The skateboarders stop to gawk at the pool’s deep end as the grey braids of smoke diffuse up into the thick pines, into the shadows the branches hold down, waiting for an explosion that doesn’t come. Refuses to. (Perhaps, this firework, too, has failed to thrive? the grill master wonders.) But then: explosion! A heat. An unleashed wrath shoots upward and launches off the pool’s curving walls into the pines, where a large bird startles high up in the branches. With a flap of enormous wings, its shadow frees itself, soars over them, a vulture, a hawk, no, a bald eagle—majestic and full of glory—up, up, up into the patches of blue skies above, shrieking its rage, piercing at their eardrums, so loudly that even the sunburnt man stops to watch the thing flap and shrink into nothingness. Into memory.

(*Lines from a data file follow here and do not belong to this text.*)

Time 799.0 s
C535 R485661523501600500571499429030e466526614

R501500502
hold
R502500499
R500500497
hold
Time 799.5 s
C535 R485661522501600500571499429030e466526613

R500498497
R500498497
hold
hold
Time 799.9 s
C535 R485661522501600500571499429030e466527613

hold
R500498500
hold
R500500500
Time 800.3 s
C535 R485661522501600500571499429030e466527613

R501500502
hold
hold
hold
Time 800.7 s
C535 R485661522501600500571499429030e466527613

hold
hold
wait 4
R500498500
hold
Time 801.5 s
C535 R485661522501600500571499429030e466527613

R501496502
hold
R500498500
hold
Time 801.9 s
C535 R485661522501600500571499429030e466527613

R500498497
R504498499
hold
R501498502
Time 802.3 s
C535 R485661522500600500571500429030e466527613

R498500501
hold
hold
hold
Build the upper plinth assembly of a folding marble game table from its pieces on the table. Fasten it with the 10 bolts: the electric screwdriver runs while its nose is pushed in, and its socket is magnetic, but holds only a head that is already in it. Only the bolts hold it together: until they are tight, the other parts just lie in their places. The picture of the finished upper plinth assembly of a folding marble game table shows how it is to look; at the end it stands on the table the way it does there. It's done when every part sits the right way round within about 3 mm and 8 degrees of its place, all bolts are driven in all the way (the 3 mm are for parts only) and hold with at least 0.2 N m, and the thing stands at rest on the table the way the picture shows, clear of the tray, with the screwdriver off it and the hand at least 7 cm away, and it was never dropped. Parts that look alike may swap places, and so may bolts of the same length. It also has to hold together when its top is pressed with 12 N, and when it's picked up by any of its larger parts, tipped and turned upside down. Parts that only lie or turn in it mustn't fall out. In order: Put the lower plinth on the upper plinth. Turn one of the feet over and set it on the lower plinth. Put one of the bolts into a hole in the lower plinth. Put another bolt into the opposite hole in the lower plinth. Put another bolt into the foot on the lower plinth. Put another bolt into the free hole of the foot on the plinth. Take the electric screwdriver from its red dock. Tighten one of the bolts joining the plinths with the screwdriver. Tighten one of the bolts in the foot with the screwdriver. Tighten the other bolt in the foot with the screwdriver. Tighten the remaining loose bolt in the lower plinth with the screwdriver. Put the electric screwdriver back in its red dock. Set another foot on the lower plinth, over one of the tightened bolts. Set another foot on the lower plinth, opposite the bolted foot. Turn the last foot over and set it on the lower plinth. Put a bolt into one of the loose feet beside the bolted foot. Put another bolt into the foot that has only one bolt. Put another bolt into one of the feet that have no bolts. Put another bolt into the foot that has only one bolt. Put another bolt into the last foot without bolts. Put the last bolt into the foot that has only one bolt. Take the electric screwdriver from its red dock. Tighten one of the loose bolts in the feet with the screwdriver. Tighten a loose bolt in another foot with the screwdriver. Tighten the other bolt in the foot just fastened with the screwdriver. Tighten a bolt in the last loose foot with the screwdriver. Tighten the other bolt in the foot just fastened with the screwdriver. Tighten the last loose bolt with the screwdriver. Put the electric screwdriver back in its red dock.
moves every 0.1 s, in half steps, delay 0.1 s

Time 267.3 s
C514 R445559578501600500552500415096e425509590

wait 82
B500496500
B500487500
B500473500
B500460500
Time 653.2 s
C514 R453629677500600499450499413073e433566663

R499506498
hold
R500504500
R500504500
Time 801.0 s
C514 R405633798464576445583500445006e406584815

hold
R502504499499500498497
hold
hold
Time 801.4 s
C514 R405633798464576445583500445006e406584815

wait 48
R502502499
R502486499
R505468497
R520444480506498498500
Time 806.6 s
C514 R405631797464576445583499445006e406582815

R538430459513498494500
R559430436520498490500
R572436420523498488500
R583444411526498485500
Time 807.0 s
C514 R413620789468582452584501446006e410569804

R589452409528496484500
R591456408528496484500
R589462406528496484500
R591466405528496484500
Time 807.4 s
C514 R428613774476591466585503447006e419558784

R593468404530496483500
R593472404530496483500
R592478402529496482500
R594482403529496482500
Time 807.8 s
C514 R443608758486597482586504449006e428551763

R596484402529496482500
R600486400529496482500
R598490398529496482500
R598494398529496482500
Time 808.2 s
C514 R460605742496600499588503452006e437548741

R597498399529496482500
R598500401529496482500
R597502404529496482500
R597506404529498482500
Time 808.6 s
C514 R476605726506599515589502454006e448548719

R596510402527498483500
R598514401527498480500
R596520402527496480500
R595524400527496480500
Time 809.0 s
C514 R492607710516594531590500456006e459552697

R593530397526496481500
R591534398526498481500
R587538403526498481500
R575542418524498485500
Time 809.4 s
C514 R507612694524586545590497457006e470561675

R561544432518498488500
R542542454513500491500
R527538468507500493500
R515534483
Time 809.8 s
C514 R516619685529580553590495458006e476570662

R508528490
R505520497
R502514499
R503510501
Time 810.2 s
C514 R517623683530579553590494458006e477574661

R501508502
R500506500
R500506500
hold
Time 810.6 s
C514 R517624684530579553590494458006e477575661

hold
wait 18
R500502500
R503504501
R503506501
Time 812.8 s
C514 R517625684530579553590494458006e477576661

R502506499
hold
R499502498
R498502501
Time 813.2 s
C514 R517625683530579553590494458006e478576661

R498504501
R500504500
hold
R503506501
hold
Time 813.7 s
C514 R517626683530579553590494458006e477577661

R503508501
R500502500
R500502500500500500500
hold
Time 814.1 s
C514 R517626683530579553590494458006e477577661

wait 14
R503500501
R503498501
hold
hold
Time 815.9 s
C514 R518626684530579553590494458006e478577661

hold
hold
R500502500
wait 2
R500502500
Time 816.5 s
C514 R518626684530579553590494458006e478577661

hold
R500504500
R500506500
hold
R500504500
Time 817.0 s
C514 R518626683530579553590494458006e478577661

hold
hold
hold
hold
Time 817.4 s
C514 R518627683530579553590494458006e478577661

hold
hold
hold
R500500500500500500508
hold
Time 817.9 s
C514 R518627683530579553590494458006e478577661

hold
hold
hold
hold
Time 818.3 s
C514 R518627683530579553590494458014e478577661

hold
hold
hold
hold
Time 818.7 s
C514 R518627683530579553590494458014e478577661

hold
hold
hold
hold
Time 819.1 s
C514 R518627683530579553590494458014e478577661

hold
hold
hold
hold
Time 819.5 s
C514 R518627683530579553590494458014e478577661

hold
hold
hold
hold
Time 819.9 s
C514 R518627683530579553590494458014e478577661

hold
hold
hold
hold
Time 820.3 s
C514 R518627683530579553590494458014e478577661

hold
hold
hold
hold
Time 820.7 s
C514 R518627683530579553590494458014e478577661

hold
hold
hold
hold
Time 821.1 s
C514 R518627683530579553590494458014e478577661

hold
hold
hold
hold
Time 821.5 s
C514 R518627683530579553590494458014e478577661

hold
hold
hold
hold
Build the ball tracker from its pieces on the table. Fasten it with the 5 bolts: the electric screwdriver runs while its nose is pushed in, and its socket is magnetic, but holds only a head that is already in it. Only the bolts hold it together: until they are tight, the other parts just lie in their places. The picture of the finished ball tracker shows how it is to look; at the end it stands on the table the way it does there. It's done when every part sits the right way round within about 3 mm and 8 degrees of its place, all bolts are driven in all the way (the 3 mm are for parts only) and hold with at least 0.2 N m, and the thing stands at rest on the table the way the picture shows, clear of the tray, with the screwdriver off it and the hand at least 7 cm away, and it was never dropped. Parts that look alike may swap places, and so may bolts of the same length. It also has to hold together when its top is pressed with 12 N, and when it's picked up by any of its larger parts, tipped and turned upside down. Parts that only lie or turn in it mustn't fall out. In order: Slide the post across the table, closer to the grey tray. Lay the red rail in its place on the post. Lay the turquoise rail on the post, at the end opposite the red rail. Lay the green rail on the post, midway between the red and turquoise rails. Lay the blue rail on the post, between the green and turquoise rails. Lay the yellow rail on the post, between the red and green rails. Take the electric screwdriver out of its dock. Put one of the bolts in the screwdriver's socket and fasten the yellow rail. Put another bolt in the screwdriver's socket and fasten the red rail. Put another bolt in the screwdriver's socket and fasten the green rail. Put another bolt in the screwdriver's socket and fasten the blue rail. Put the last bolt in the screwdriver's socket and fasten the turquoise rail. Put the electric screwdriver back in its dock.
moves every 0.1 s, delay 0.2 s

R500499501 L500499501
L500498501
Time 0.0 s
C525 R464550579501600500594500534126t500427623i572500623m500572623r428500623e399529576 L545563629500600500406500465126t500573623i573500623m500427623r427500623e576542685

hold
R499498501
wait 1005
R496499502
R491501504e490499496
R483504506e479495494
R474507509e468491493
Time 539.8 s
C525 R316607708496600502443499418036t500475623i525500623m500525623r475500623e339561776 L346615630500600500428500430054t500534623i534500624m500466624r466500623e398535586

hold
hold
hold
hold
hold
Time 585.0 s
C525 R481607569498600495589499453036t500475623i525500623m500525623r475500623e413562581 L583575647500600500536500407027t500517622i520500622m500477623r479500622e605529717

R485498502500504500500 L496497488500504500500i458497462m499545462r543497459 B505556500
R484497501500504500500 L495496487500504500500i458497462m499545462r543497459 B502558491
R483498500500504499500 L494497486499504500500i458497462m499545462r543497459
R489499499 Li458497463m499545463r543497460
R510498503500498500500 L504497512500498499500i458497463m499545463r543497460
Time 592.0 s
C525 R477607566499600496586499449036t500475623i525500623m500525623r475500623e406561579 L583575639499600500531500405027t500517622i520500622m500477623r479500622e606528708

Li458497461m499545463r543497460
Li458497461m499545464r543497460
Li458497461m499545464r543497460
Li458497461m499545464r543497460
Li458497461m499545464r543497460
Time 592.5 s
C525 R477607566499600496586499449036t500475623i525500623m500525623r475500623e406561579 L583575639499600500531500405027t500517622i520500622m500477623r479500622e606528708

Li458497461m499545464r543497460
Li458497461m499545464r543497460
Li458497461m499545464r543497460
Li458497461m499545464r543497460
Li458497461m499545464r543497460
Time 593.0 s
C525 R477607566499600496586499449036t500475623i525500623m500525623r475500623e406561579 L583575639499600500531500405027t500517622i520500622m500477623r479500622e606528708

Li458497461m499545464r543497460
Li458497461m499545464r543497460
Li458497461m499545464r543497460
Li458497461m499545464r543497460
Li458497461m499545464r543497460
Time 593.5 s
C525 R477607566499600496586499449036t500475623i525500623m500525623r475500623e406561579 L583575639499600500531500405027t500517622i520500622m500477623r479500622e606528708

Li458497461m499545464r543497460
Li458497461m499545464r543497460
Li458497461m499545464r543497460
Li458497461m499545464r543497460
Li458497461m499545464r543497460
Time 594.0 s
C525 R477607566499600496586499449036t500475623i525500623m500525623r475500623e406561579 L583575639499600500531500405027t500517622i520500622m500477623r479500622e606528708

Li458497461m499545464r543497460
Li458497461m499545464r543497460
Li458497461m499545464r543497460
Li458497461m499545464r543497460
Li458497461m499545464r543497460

And in the blast’s wake? Aside from the tattered box and ruined pool slick with charcoal, confetti, and myriad destruction that’d surely bite into the steady roll of any skateboard wheels? There’s something else: this rope: this rattling sound: this glitching movement in the pool that makes no sense: a missing puzzle piece of movement where there should’ve been none: a reptile that must’ve fallen from the eagle’s mouth as it raged against the blast: a snake with a rattle, a diamond-shaped head: red eyes staring back.

“Seriously, what the what?” The skateboarders exchange glances, shrug. Repeat this process again. What do you do in a situation like this? Bash the rattler with a rock? Coax it out with a stick? There were no obvious answers. No other actions to take than to turn toward the sunburnt man with murder in their eyes, as if he’d conjured the snake on purpose. And this drunk dayglo dickhead, you know what he does?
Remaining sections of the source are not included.